Red Dead Redemption 2 : une féministe grisonnante érigée en cible de choix par un YouTuber

Régulièrement prises à parti sur les réseaux sociaux, les féministes semblent également devenir des cibles de choix sur… Red Dead Redemption 2. Prenant place en 1899, l’intrigue de la dernière production de Rockstar – lancée le 26 octobre dernier sur Xbox One et PlayStation 4 -, met en scène les premières militantes pour le droit de vote des femmes. Quelques-unes de ces « suffragettes » américaines, qui n’ont obtenu gain de cause qu’au début des années 20 aux États-Unis, sont présentes dans les rues de certaines villes du jeu, aux côtés de pancartes arborant des slogans égalitaires.

Comme le pointe BFMTV, l’un de ces PNJ (personnages non-joueur), une féministe d’une soixantaine d’années, est devenu le souffre-douleur de « Shirrako », un YouTuber auto-désigné « Roi de la qualité », dénombrant quelques 480.000 abonnés. Au travers d’une série de brèves vidéos aux titres évocateurs, l’intéressé torture virtuellement la militante, en la frappant, en la jetant sous un train, ou en la donnant en pâture aux alligators tapis dans les régions marécageuses du titre.

Présente dans Red Dead Redemption 2, une militante pour le droit de vote des femmes est la cible de choix d’un YouTuber anglo-saxon spécialisé dans les « let’s play ». Ce dernier s’amuse à la violenter virtuellement pour faire des vues.

Publié deux jours seulement après le lancement de Red Dead Redemption 2, « Frapper une féministe irritante« , l’un de ces clips vidéo capturés au cours d’une partie, a déjà été visionné 1.4 millions de fois, avec à la clé une large majorité de likes. Dans les commentaires, de nombreux utilisateurs saluent l’initiative de Shirrako, tandis que d’autres moquent les féministes actuel(le)s, ainsi que certains médias américains jugés complaisants à leur égard.

La liberté offerte par Red Dead Redemption 2… et ses revers

Dans un long article dédié à ces quelques vidéos, Motherboard évoque la liberté offerte aux joueurs dans Red Dead Redemption 2 et reproche à Rockstar de ne pas interdire ce genre d’agissements à l’encontre des féministes dans son jeu. En effet, s’il est impossible de faire du mal à un enfant dans Red Dead Redemption 2, frapper ou tuer une féministe est permis, mais sans jamais être encouragé. Ces actes vaudront d’ailleurs au joueur d’être recherché in-game, et le personnage que l’on incarne dans le jeu verra également sa tête être mise à prix.

Ajoutons que, dans le dernier titre de Rockstar, la violence peut être employée à l’encontre de n’importe quel PNJ, tout comme il est possible d’interagir paisiblement avec ces derniers. Le choix de l’approche étant intégralement laissé à la discrétion du joueur.

Interrogé par Motherboard, Shirrako, le YouTuber pointé du doigt pour ses vidéos controversées s’est défendu de vouloir faire passer un quelconque message politique.

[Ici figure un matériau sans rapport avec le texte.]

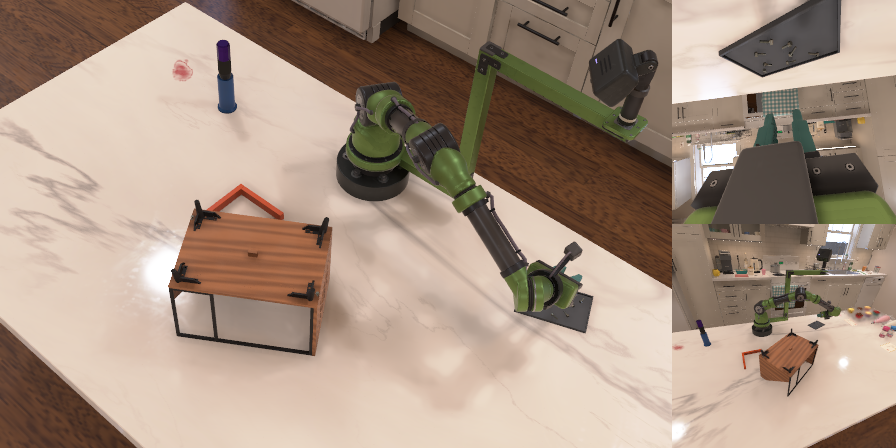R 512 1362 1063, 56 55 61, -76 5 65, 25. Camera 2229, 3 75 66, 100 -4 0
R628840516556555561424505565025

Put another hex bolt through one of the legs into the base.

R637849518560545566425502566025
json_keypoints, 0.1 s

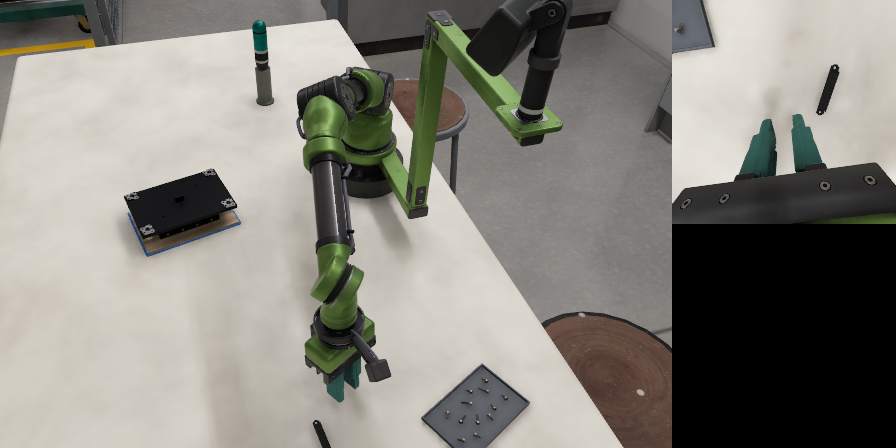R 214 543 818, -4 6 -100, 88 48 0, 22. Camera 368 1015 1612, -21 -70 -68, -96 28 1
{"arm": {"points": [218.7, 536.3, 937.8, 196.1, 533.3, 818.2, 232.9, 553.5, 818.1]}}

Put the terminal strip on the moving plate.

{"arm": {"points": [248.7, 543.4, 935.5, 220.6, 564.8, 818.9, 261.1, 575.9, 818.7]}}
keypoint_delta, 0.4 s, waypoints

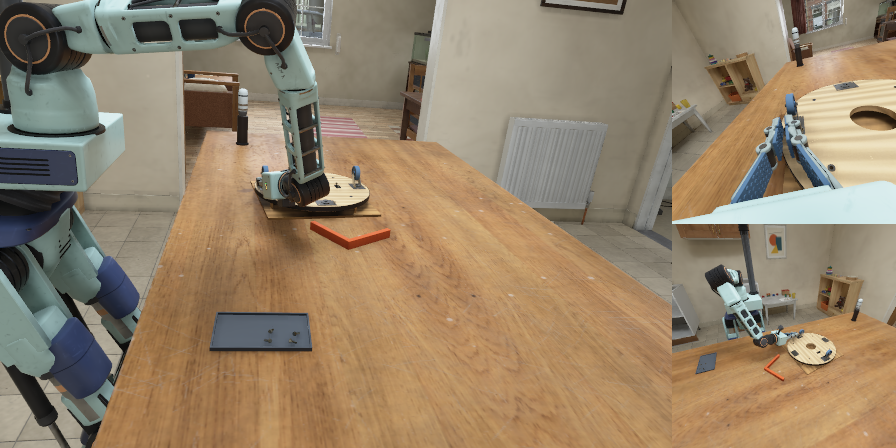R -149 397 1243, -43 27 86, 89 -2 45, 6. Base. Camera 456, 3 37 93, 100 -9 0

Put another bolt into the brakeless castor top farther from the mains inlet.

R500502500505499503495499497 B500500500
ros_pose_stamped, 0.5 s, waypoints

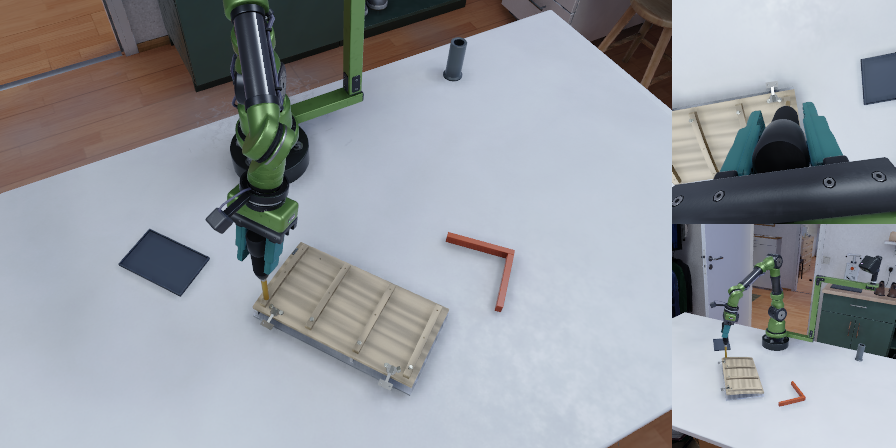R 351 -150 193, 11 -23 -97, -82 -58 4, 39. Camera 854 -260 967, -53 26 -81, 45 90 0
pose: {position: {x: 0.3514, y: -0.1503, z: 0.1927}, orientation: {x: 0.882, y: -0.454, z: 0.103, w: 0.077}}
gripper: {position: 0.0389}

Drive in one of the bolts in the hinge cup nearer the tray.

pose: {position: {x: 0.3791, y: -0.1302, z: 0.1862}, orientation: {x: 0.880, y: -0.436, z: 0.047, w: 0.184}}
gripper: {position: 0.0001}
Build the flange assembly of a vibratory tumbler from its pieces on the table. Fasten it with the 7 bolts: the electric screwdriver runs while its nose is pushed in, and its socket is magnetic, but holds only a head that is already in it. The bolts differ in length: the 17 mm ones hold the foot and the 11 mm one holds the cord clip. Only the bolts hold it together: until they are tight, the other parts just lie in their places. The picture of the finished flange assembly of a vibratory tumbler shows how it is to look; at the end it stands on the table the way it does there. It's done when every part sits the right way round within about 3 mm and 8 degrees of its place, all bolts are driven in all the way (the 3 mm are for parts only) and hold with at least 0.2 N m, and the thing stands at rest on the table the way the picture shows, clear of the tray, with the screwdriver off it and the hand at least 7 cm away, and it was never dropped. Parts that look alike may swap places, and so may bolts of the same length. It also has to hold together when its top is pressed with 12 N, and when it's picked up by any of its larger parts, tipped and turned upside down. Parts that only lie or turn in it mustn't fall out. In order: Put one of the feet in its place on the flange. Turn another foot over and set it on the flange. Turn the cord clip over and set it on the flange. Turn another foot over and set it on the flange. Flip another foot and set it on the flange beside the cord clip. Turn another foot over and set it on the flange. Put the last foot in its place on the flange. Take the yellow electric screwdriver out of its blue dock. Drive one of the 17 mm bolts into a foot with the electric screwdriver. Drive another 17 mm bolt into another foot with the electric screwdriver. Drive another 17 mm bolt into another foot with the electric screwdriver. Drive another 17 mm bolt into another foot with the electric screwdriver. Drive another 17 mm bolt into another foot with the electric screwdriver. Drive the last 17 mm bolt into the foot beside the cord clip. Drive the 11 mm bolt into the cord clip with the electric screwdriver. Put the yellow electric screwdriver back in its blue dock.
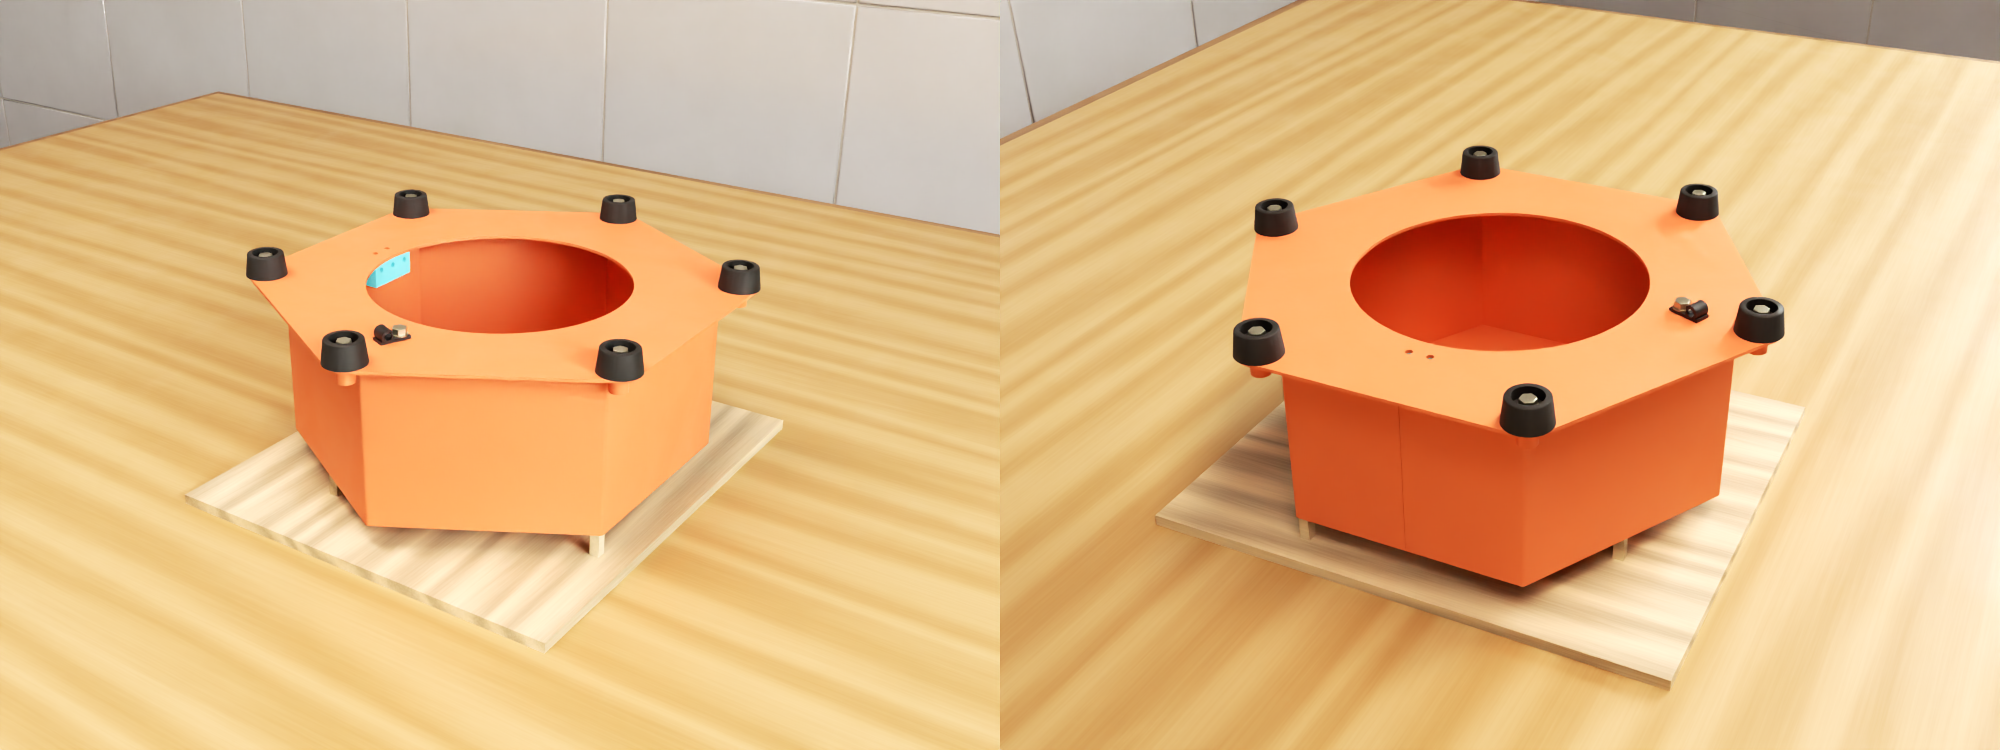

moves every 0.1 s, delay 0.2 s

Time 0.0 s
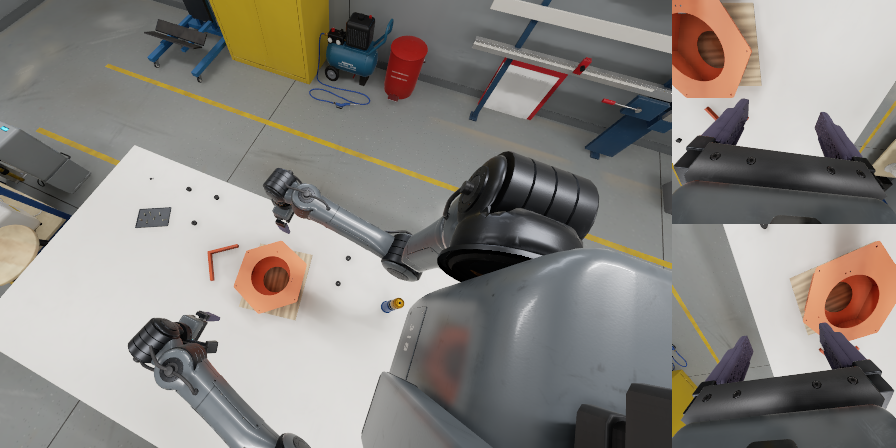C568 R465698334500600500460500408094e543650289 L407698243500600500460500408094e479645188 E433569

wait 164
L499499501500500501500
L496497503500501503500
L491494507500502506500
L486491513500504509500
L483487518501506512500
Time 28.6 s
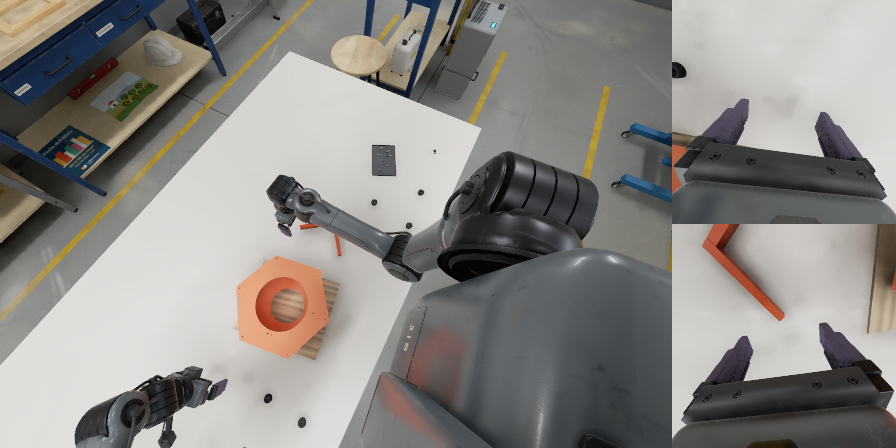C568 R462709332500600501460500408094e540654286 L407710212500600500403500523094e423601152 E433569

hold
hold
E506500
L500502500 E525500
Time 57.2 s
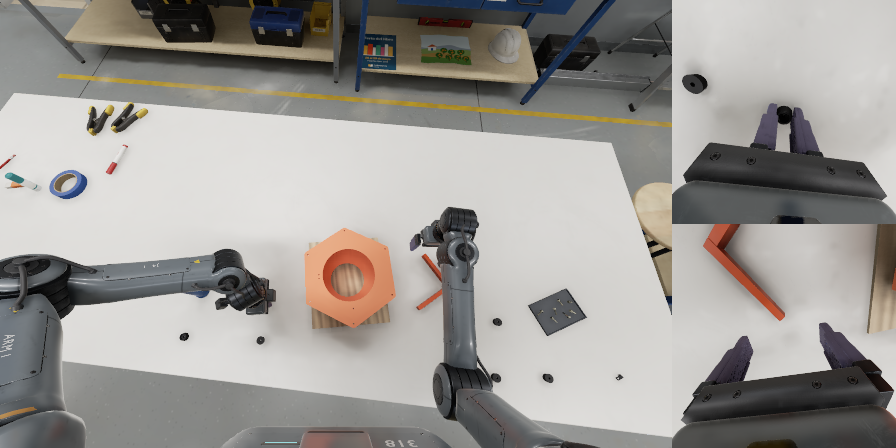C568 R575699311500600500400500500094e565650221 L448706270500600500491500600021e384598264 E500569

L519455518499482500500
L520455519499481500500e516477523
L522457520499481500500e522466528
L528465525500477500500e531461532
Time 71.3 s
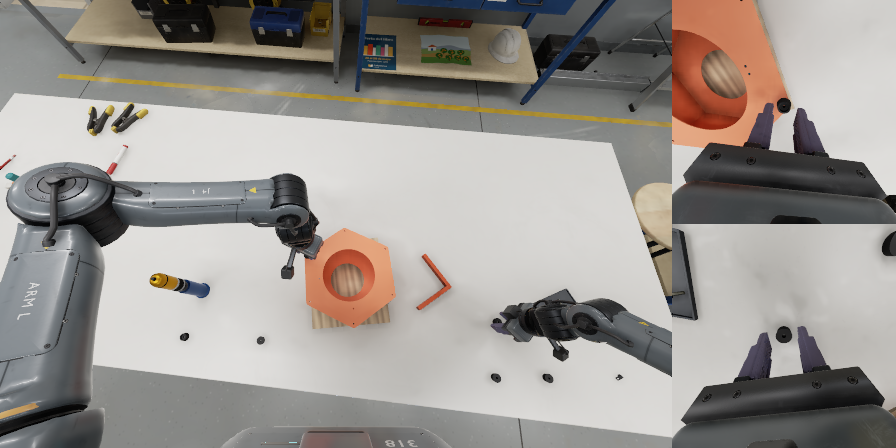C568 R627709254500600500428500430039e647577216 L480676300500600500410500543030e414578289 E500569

Il assure simplement avoir souhaité partager un « passage amusant » d’une partie initialement diffusée en direct.

« Je ne sais pas si c’est volontaire de la part de Rockstar, mais ce PNJ est plutôt agaçant. Quand vous voulez vous acheter des vêtements dans le jeu, vos échanges avec le propriétaire de la boutique sont sans cesse interrompus par les [slogans qu’elle clame]. Je voulais simplement faire les boutiques tranquille« , a-t-il expliqué, ajoutant ne pas souhaiter censurer les commentaires sexistes laissés au bas de sa vidéo. « Clairement, je ne suis pas d’accord avec les commentaires sexistes, mais je ne peux pas faire grand-chose contre. Je n’aime pas censurer l’opinion des gens, que je sois d’accord avec eux ou non« .

Notons que ce type de contenus, inutilement violents, a tendance à fleurir sur YouTube à chaque lancement d’un nouveau titre issu des studios de Rockstar. Régulièrement critiqué pour les actes perpétrés contre les femmes dans ses jeux, l’éditeur à l’étoile se verra, peut-être, contraint d’agir à l’avenir. Reste à savoir si brider l’ensemble des joueurs (en rendant, par exemple, d’autres catégories de PNJ intouchables) est une solution défendable pour contrer les excès de quelques uns.